In a study published in the journal Science this week, researchers say they've found an answer: Sunflowers, like animals, have a circadian rhythm — an internal clock that can be set to the external world. During the day, this system sends messages to the eastern sides of their stems, telling those cells to grow slightly longer, which causes the sunflower to lean westward. At night, the message reverses, and the sunflowers tilt back toward the east.
"It's the first example of a plant's clock modulating growth in a natural environment, and having real repercussions for the plant," Stacey Harmer, professor of plant biology at University of California-Davis and senior author on the paper, said in a statement.
Even though they don't sleep, many plants have "clock genes" similar to those that direct the sleep-wake cycle in animals. For years, Harmer had been looking for a link between those genes and the release of a hormone called auxin, which controls stem growth.

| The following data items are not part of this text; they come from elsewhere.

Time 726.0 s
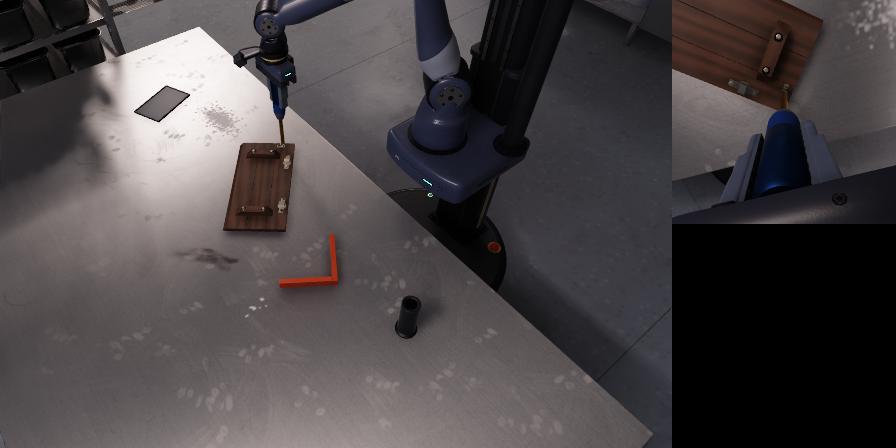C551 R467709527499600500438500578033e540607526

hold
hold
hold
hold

Sunflowers seemed like a likely candidate to help that search. Scientists have known about the plants' sun-seeking behavior since 1898, when botanist John Schaffner described a summer he spent observing an especially "abundant and luxuriant crop of this characteristic western weed" for the journal Botanical Gazette.

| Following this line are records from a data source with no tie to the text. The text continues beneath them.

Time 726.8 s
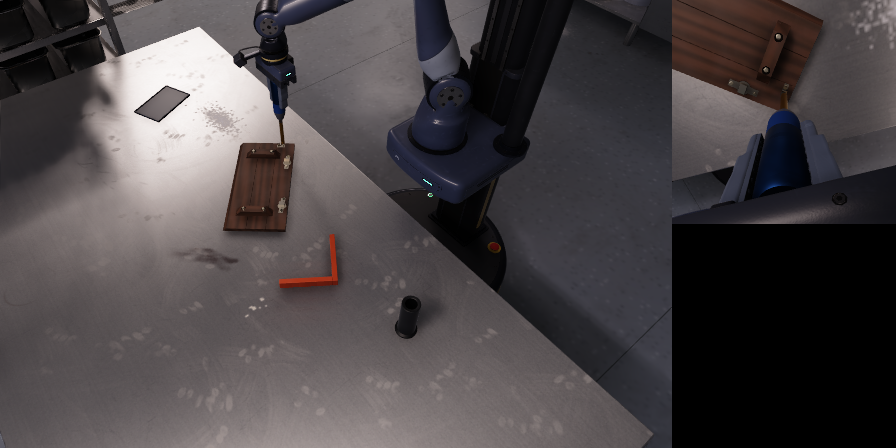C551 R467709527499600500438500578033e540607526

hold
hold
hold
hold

So Harmer tasked a graduate student, Hagop Atamian, with putting the flowers through their paces. First Atamian staked the sunflowers so they couldn't move. The constrained flowers were smaller and frailer than their free-moving counterparts, proving that the flowers really do benefit from following the sun.
Then he moved some potted sunflowers into an indoor growth chamber, where they were subjected to continual overhead lighting. For their first few days inside, the flowers continued to swing back and forth from east to west, just as you or I would maintain a more or less 24-hour sleep cycle during the first few days of living in constant light. This suggested that the flowers' behavior was controlled by an internal rhythm, rather than a direct response to the sun.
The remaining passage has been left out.